In the present study, we generated precision/recall graphs comparing all 20 association measures for each combination of collocation type, corpus, parser and frequency threshold. Concerning the latter, we compare the complete candidate set (f ≥ 1, cf. Figure 6.1) with two different versions of setting a frequency threshold: (i) a threshold based on absolute co-occurrence frequency (f ≥ 5) can be motivated by statistical considerations (Evert 2004: 133); (ii) a threshold based on a relative co-occurrence frequency of at least 50 instances per billion words of text (f ≥ 50/G) affects the BNC and ENCOW data in a similar way. Note that the two thresholds are identical for the 100-million-word BNC. For ENCOW, we set the relative threshold at f ≥ 500 co-occurrences, assuming a reduced effective size of 10 billion words that takes into account that our parsers extracted fewer instances of dependency relations from the same amount of text than for the BNC.

For each condition, we automatically determined the optimal association measure based on AP₅₀ scores. These optimal results are used for global comparisons, but we also report more detailed findings from an inspection of the full precision/recall graphs. We also generated precision/recall graphs comparing different parsers (on the same collocation type, corpus and frequency threshold), using either the same association measure for all parsers or the optimal measure for each individual parser.

5 Results and Discussion

5.1 Association Measures

In order to keep the number of association measures manageable in the detailed discussion below, a selection had to be made from the full set of 20 association measures. As detailed in Sect. 4, for every combination of corpus (BNC, ENCOW16A), co-frequency threshold (f ≥ 1, f ≥ 5, f ≥ 50/G), relation (subject-verb, verb-object, adjective-noun, verb-adjective, adjective-adverb, verb-adverb) and parser (see list in Table 6.1), the average precision at 50% recall (AP50) for every association measure was calculated, and the association measure with the highest AP50 was determined (i.e. if 50% recall was reached, which is not always the case when a frequency threshold is applied). Table 6.4 shows how often each association measure was shown as the best measure broken down by relation. As we can see, only a few measures occur in the first position in one of the experiments.
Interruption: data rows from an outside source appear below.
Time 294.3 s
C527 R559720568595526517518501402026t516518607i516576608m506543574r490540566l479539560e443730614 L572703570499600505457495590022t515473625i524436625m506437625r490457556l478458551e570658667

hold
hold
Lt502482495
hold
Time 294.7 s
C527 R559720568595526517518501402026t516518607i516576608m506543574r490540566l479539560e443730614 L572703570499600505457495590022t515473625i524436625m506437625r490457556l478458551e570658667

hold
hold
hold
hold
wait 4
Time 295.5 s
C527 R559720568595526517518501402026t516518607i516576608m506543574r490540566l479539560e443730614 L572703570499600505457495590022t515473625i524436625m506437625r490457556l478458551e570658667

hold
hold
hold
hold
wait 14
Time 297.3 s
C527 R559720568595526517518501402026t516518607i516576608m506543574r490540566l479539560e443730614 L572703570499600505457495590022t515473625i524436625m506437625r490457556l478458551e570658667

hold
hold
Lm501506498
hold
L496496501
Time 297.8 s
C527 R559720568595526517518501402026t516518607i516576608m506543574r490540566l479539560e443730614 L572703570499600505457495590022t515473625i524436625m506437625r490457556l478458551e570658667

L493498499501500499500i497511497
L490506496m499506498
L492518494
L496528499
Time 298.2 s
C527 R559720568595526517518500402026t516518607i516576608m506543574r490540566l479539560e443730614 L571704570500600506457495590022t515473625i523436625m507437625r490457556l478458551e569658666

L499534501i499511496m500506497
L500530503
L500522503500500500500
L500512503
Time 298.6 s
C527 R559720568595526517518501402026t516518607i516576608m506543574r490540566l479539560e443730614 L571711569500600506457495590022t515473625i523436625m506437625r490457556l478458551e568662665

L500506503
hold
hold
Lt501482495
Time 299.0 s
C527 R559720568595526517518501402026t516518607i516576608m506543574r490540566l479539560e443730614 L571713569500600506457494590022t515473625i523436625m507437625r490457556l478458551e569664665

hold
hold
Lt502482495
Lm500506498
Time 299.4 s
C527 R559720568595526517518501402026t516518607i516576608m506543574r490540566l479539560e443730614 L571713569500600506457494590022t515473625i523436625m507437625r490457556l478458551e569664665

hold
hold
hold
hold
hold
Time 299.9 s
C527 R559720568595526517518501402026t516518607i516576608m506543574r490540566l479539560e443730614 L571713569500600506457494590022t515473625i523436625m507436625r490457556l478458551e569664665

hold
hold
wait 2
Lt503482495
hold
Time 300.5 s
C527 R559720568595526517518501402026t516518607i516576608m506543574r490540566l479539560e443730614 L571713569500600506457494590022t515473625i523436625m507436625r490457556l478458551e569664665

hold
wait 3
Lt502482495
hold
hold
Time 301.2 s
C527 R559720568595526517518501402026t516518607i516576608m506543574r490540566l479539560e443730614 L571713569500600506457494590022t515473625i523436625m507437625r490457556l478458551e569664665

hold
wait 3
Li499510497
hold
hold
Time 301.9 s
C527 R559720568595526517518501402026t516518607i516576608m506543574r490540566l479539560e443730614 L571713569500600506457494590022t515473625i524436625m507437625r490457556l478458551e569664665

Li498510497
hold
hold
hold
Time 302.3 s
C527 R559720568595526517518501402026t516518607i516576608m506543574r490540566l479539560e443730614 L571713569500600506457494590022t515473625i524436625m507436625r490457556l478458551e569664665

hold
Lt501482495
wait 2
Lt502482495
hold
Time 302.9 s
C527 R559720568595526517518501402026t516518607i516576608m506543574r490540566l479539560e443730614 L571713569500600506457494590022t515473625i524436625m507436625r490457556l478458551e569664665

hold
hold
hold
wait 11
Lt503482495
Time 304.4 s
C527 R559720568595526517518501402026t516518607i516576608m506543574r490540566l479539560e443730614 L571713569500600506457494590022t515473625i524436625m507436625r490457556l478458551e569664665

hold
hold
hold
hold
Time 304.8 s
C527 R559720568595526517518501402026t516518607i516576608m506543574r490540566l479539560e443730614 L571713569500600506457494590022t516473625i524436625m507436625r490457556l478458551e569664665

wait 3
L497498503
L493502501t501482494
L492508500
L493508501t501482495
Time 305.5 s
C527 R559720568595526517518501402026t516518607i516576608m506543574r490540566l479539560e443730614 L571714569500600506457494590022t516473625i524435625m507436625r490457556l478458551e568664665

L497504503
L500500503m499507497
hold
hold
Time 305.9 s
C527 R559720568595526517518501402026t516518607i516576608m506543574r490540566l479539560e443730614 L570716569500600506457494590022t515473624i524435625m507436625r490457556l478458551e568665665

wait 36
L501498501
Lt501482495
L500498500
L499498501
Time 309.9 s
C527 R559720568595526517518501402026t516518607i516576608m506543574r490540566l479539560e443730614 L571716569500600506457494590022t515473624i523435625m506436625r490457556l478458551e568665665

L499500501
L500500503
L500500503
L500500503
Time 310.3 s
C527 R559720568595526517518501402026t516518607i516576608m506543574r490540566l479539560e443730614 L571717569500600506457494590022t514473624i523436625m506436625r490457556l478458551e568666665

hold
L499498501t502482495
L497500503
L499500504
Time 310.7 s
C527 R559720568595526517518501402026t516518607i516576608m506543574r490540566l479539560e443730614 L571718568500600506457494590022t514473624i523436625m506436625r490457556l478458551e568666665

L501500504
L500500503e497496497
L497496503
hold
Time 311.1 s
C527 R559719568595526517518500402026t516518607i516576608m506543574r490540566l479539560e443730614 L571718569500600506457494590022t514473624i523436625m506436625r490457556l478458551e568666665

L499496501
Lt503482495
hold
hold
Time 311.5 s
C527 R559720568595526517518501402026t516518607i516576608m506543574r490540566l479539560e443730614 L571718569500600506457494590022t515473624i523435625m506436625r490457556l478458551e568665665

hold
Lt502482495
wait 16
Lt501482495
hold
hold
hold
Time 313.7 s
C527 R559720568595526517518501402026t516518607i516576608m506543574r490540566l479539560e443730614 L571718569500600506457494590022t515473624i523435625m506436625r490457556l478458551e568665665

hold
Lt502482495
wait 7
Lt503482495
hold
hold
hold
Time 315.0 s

For the remainder of this chapter, we will only look at the most successful ones, i.e. frequency (which is of course not really an association measure and is only really relevant for verb-adjective collocations), log-likelihood, t-score and MI_conf.

Table 6.4 Winning association measures at AP50 across relations

Full size table

There are some general observations which are true of all relations discussed in Sect. 5.2 and which are thus discussed in this section.

On the BNC, using a frequency threshold with MI_conf has a small positive effect. Overall, results without a frequency threshold are quite similar. On ENCOW, on the other hand, MI_conf without a frequency threshold performs poorly, which is probably due to the fact that ENCOW is several orders of magnitude larger than the BNC.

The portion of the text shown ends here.